Control deployment of vulnerable images
You can use Binary Authorization to create a vulnerability allowlist based on the vulnerability information provided by Artifact Analysis as part of your Cloud Build pipeline. If the vulnerabilities violate the policy in the allowlist, the build fails.
You can also integrate Artifact Analysis with Binary Authorization to create attestations, which can prevent container images with known security issues from running in your deployment environment.
Vulnerability sources
The following section lists the vulnerability sources that Artifact Analysis uses to obtain CVE data.
OS package scans
Artifact Analysis uses the following sources:
- AlmaLinux OS
- Alpine
- CentOS - Red Hat and CentOS share the same source of vulnerability data. Because CentOS packages are published after Red Hat packages, a fix available for a vulnerability in Red Hat may take some time to also be available for CentOS.
- Chainguard
- Debian
- Google Distroless is based on Debian and uses the Debian vulnerability data.
- National Vulnerability Database
- Red Hat Enterprise Linux (RHEL)
- Red Hat Universal Base Image (UBI)
- Rocky Linux
- SUSE Linux Enterprise Server (SLES)
- Ubuntu
- Wolfi
Language package scans
Artifact Analysis supports vulnerability scanning for language packages within a container image. The vulnerability data is obtained from the GitHub Advisory Database.
In most cases, each vulnerability is assigned a CVE ID and this ID becomes the main identifier for that vulnerability. In cases where there is no CVE ID assigned to a vulnerability, a GHSA ID is assigned as identifier instead. If later on that vulnerability gets a CVE ID, then the vulnerability ID is updated to match the CVE. See Check for a specific vulnerability in a project for more information.
Supported OS versions
Artifact Analysis supports vulnerability scanning for the following versions of operating system software:
- AlmaLinux OS - Versions: 8, 9, and minor versions
- Alpine Linux - Versions: 3.3, 3.4, 3.5, 3.6, 3.7, 3.8, 3.9, 3.10, 3.11, 3.12, 3.13, 3.14, 3.15, 3.16, 3.17, 3.18, 3.19, 3.20
- CentOS - Versions: 6, 7, 8, and minor versions
- Chainguard - Rolling updates on a single release track.
- Debian GNU/Linux - Versions: 9, 10, 11, 12
- Red Hat Enterprise Linux (RHEL) - Versions: 6, 7, 8, 9, and minor versions are supported for automatic registry scans.
- Red Hat Universal Base Image (UBI) - Versions 8, 9, and minor versions
- Rocky Linux - Versions: 8, 9, and minor versions
- SUSE Linux Enterprise Server (SLES) - Versions: 12, 15, and minor versions; SLES for SAP is also supported with the same versions
- Ubuntu - Versions: 12.04, 12.10, 13.04, 14.04, 14.10, 15.04, 15.10, 16.04, 16.10, 17.04, 17.10, 18.04, 18.10, 20.04, 20.10, 21.04, 21.10, 22.04, 22.10, 23.04, 23.10, 24.04
- Wolfi - Rolling updates on a single release track.
Limitations
- Artifact Analysis delivers vulnerability scanning results for RHEL based on the latest minor version for each major version released. There may be inaccuracies in scanning results for older minor versions of RHEL.

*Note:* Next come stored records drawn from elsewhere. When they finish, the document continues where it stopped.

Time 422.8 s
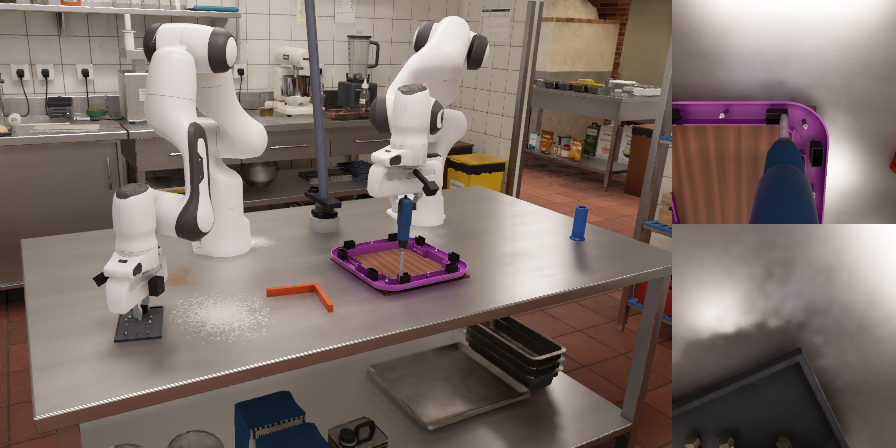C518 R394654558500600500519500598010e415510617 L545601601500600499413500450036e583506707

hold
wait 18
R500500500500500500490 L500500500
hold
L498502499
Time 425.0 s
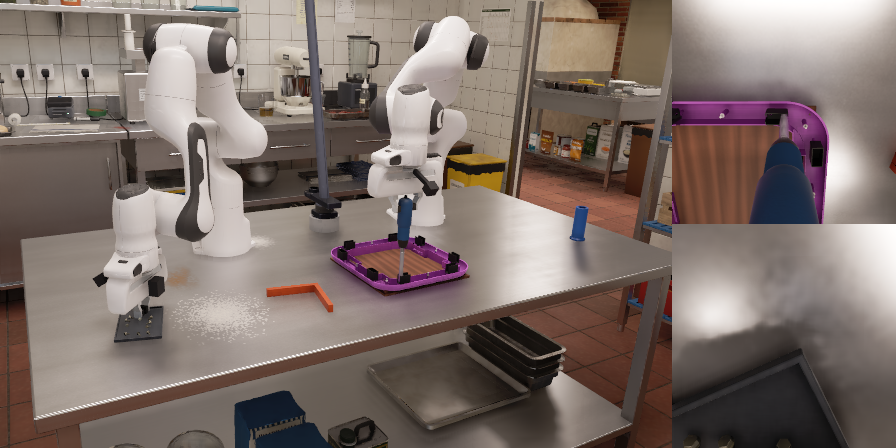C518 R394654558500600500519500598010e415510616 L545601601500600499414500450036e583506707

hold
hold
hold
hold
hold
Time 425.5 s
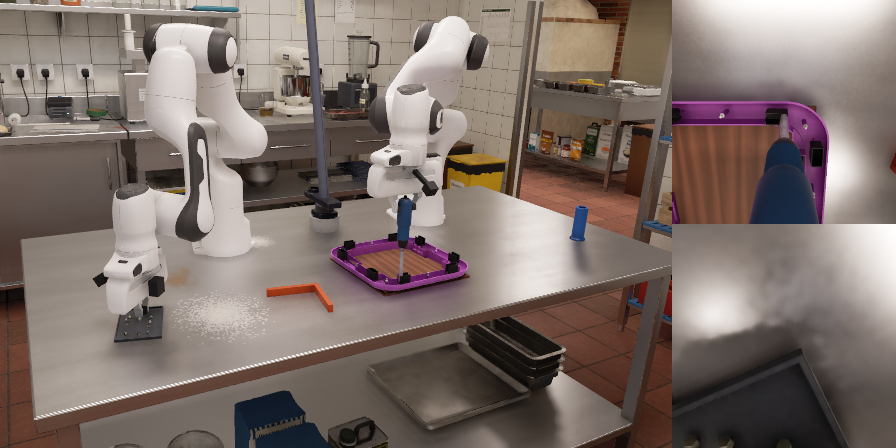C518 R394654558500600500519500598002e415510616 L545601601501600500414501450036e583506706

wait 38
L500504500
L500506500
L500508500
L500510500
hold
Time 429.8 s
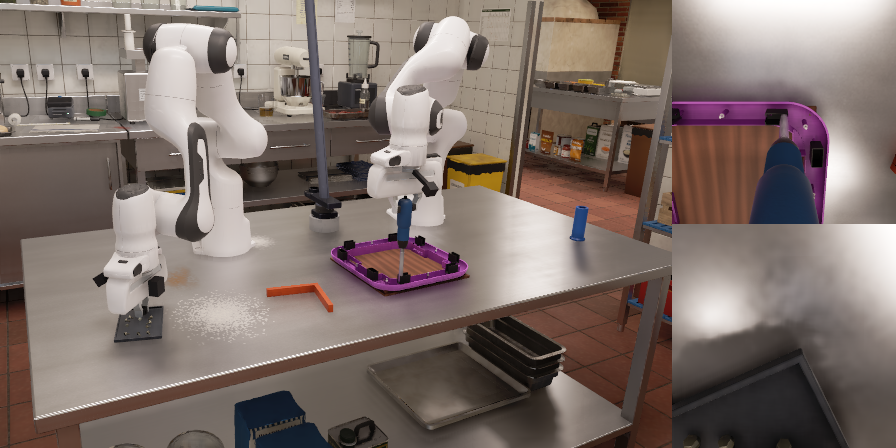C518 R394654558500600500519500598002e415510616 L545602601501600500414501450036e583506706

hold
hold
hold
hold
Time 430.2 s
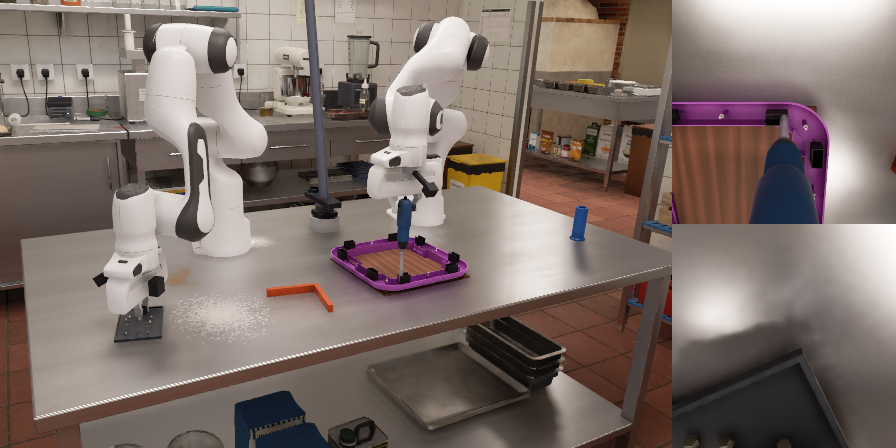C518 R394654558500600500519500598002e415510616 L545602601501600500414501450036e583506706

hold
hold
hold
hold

- RHEL Version 9 isn't supported for on-demand scanning.
Package managers and semantic versioning
- Go - Artifact Analysis reports vulnerabilities for packages in the Go standard library, and external Go packages not included in the standard library. The vulnerabilities are reported with a different label for each type of package.

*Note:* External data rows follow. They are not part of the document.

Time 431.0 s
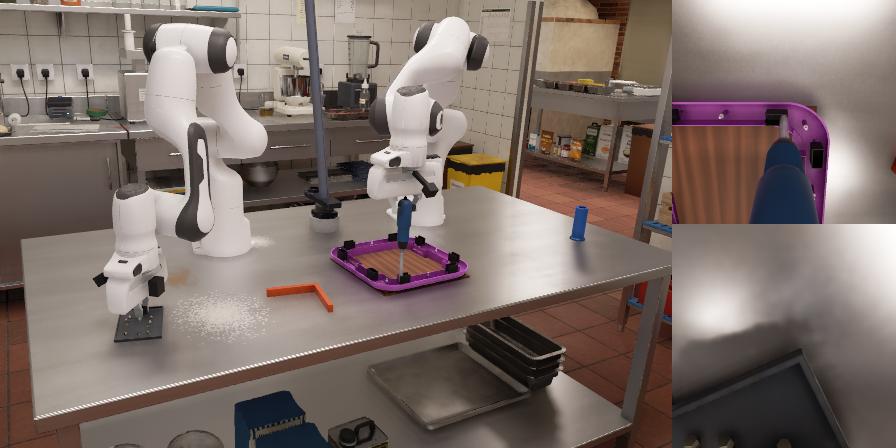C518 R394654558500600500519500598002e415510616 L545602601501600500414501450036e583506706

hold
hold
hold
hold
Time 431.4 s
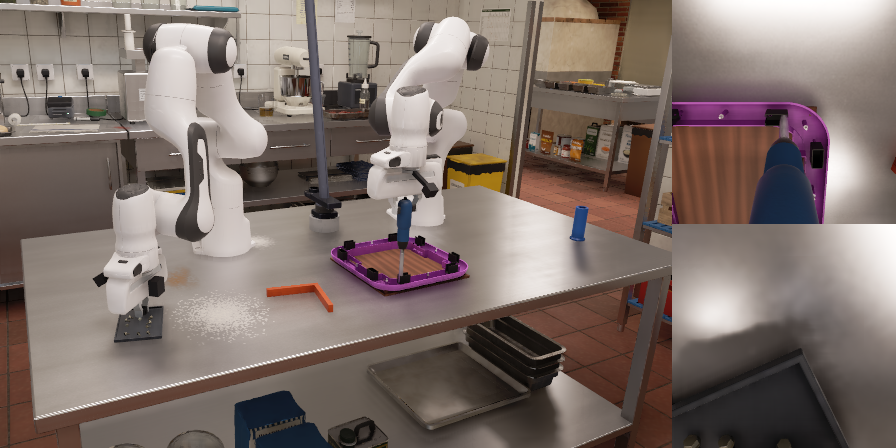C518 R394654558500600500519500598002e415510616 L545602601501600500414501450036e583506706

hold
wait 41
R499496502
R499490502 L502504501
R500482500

- Java - Artifact Analysis supports Maven packages that follow the Maven naming conventions. If the package version includes spaces, it won't be scanned.

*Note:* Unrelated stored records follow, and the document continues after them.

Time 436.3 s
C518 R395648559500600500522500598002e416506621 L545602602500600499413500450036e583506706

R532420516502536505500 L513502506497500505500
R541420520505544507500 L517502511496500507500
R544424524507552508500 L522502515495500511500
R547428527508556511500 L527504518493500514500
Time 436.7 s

- Node.js - Package version matching follows the semantic versioning specification.
- PHP - Artifact Analysis scans Composer packages. See Composer semantic versioning.
- Python - Python version matching follows PEP 440 semantics.
- Ruby - Artifact Analysis scans RubyGems packages. See RybyGems semantic versioning.
- Rust - Artifact Analysis scans Cargo packages. See Rust semantic versioning.
- .NET - Artifact Analysis scans NuGet packages. See NuGet semantic versioning.